Config
Setting settings
Config
Have it just the way you like it!
Introduction
Configuring Morningmedley is done with a global configuration object.
Every module can add its own default configuration to this object, but any default can be overwritten and in some cases extended.
In the root of your project you will find a /config directory.
Here is where all your configs live. Whenever we in these docs reference the config files, these are what we mean.
At runtime every module will add their own default configs to the config repository and every config file will be merged into it.
Basic usage
To access the config object use the config function.
$config = config(); // Returns the config repository object
Reading the config
To read the entire config use config()->all().
$config = config()->all();
To get a specific value pass the key as a string to the function. This accepts nested keys in dot notation and an optional default value to return when key does not exist.
$appConfig = config('app');
$provider = config('app.providers');
// With default []
$provider = config('app.providers',[]);
Adding configurations
To add to the config at runtime use config function with an assoc array.
config(['foo' => 'bar']); // Here the foo config will have "bar" as its value
If a key already exists and is an array then you can push additional values to it.
config('block.paths')->push(__DIR__ . "/blocks"); // Here the foo config will have "bar" as its value
Every *.php file's return value in the /config directory will be added to the config object as well.
So to add the same 'foo' => 'bar' example as above via a file you would do it like so:
<?php
return 'bar';
Overwriting configurations
To replace an existing value either replace it at runtime or redefine it in a config file.
This works the same as above.
Caching
To create or update a cached config object use:
wp artisan config:cache
This creates /bootstrap/cache/config.php.

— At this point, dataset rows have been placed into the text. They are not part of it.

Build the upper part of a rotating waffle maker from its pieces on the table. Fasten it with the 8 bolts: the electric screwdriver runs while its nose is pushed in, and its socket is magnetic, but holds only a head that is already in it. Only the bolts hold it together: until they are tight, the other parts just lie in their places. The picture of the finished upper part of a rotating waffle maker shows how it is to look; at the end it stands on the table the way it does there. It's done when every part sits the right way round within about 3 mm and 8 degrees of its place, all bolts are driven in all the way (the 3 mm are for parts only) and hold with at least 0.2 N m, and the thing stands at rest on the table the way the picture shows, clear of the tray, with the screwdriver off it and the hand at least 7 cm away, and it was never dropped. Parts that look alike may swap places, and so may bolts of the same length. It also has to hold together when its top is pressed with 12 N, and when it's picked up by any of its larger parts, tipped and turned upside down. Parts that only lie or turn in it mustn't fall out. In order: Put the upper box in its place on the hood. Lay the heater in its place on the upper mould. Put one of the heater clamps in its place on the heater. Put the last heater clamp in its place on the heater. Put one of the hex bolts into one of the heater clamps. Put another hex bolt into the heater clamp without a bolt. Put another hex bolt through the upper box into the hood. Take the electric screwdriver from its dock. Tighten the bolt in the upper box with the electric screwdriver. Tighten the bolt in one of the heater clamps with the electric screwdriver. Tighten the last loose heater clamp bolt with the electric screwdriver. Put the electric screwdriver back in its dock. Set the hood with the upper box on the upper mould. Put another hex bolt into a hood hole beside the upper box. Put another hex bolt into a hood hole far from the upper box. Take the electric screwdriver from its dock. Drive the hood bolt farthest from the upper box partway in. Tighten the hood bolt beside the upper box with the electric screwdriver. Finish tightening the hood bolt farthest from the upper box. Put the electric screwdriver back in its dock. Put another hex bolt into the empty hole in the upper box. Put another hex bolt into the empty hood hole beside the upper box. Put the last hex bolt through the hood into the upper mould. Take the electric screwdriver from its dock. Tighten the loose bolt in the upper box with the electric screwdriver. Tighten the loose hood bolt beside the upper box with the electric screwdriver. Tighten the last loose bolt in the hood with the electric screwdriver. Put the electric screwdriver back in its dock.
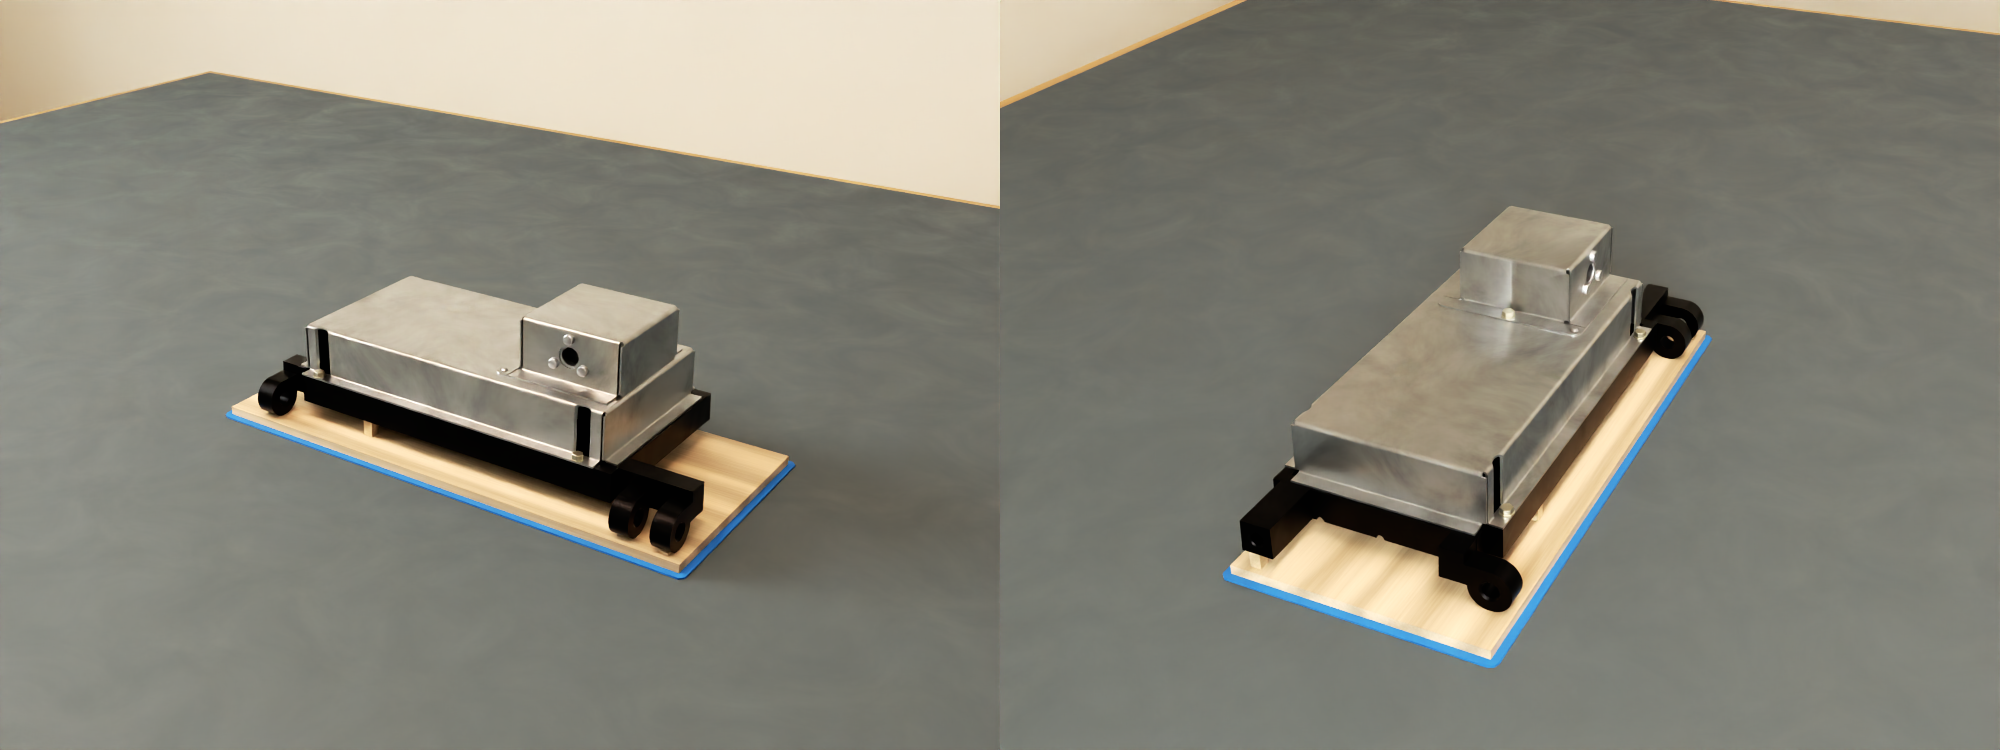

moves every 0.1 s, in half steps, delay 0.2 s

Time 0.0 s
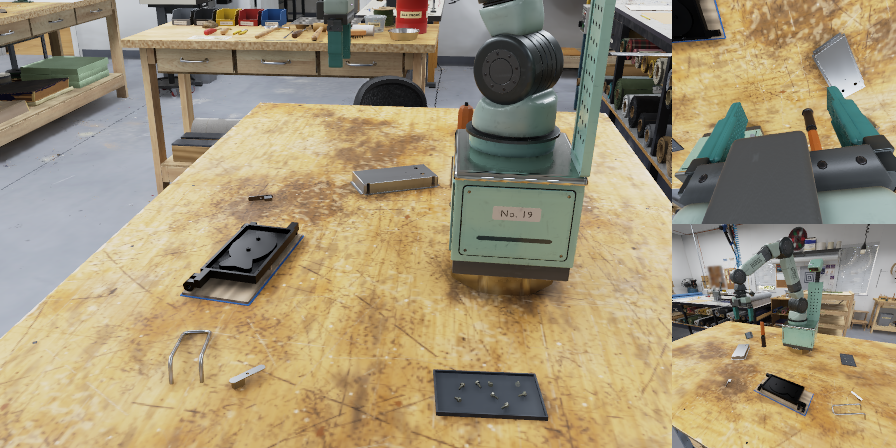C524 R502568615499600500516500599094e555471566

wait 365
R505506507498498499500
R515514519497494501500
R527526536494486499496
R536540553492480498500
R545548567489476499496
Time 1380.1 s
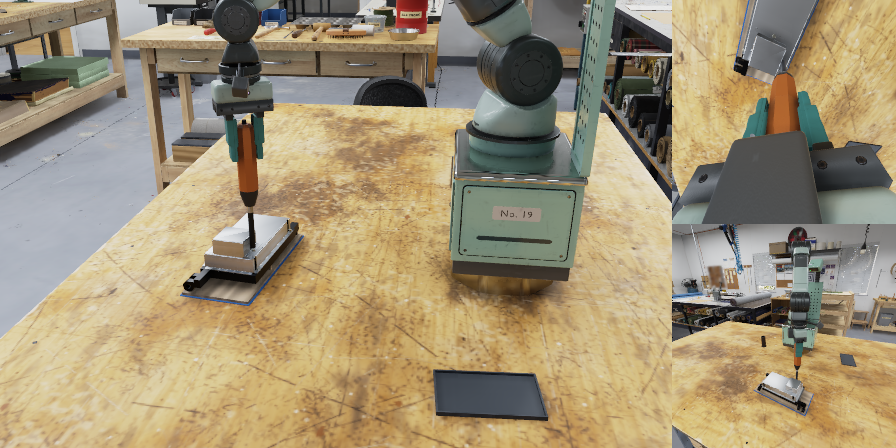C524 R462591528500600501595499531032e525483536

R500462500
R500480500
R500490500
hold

If this file exists its contents will be used as config and config generation in service providers will be skipped.
Make sure to call the command when deploying to production.
Environments
You can store sensitive data or configurations such as API tokens in a .env file.
If a valid environment file exists it will be loaded and available through the env(key) function.
If a file called .env or .env.environment, where "environment is your current WP_ENVIRONMENT_TYPE, it will be loaded.
You can then load these variables in a config file for use throughout the application. This way, these values are also cached.
Example
Here we add an API token for production and name it "API_TOKEN":
API_TOKEN=1234VERYSECURE
Then we can assign this to our app config:
<?php return [
'api_token' => env('API_TOKEN'),
];
And lastly, we can now read the value in our application:
$apiToken = config('app.api_token');
Modules
Modules merges their configs during the register step when the App object is constructed.
This way their configs can get cached. This is especially important when their configs are expensive to generate.
Every module uses its own name as a toplevel key in the config object and so to overwrite them create a config file named the same as the module and replace the values you need to.